Deployment with flags:

# Step 1: Deploy with feature flag OFF
kubectl set image deployment/app app=myapp:v2.0
# Feature is deployed but disabled

# Step 2: Monitor for errors (shouldn't be any, code not running)
# Wait 1 hour, no errors

# Step 3: Enable for internal team (1% of traffic)
flag.set_percentage('new_checkout', percentage=1)
# Monitor for 30 minutes

# Step 4: Enable for 10% of users
flag.set_percentage('new_checkout', percentage=10)
# Monitor for 1 hour

# Step 5: Enable for all users
flag.set_percentage('new_checkout', percentage=100)

Cleanup:

# After feature stable for 2 weeks
def checkout():
    # Remove feature flag completely
    return new_checkout()  # Just use new code

Database Migrations: Avoid Data Loss

Problem: Schema changes can break running code.
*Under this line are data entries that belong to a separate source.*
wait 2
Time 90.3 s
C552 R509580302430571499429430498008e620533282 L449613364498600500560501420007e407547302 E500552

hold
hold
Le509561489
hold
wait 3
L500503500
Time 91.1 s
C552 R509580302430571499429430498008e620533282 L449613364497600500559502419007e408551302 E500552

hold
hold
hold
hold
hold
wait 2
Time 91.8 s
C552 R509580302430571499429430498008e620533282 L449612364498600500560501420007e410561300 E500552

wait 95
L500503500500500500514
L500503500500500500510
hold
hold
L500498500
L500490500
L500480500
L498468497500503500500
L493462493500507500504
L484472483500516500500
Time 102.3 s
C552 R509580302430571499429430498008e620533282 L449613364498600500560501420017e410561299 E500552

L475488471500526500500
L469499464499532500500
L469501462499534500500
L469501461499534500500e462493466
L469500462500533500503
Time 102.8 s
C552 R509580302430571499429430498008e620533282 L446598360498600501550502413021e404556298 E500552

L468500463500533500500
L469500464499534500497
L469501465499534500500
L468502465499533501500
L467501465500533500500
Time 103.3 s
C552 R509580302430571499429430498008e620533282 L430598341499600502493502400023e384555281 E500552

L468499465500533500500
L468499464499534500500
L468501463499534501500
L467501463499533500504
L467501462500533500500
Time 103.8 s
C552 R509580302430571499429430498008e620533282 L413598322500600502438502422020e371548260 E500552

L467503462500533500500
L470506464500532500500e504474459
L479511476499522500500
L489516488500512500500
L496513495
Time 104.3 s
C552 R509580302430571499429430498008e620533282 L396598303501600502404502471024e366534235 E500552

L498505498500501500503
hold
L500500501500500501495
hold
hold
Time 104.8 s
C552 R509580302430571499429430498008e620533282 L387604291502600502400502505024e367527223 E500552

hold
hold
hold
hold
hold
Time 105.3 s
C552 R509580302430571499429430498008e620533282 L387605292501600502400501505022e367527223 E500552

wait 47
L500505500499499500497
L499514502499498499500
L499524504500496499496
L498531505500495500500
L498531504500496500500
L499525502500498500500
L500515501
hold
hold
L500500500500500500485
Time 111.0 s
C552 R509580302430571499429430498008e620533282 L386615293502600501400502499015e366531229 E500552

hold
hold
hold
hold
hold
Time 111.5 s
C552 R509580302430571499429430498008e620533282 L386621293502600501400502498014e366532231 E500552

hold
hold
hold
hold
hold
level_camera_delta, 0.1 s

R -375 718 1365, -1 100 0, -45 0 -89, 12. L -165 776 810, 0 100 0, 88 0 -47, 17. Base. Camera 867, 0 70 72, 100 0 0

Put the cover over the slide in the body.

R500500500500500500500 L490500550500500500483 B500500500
Solution: Gradual migrations, test thoroughly, rollback plan.

Zero-Downtime Migration Pattern

Step 1: Add new column (backwards compatible)

ALTER TABLE users ADD COLUMN phone_number VARCHAR(20) DEFAULT NULL;
-- Old code: uses email
-- New code: will use phone_number, falls back to email if NULL
-- Both work simultaneously

Step 2: Deploy code that reads new column

# New code reads new column, with fallback
def get_contact_method(user):
    if user.phone_number:
        return user.phone_number
    else:
        return user.email  # Fallback

Step 3: Deploy code that writes new column

# New code writes to both old and new
def update_user(user):
    user.email = new_email  # Old column
    user.phone_number = new_phone  # New column
    user.save()

Step 4: Backfill existing data

-- Backfill old records (can be slow, non-blocking)
UPDATE users SET phone_number = email WHERE phone_number IS NULL;
-- Done slowly in background

Step 5: Remove fallback, use only new column

# Remove fallback after backfill complete
def get_contact_method(user):
    return user.phone_number  # Just use new column

Step 6: Remove old column (if really needed)

ALTER TABLE users DROP COLUMN email;
-- Keep old column for 3+ months for emergency rollback
-- Then remove

Why this pattern is safe:

Each step is backwards compatible
Can rollback at any step
No data loss
No blocking locks on table
Users not affected

Rollback Strategies

Quick Rollback (Use Feature Flags)

Fastest: Feature flag off (instant)

# Users still get old behavior, no code redeployment
flag.set_percentage('new_checkout', percentage=0)
# Done. Takes 1 second.

Fast Rollback (Use Blue-Green)

Fast: Switch traffic to previous version (seconds)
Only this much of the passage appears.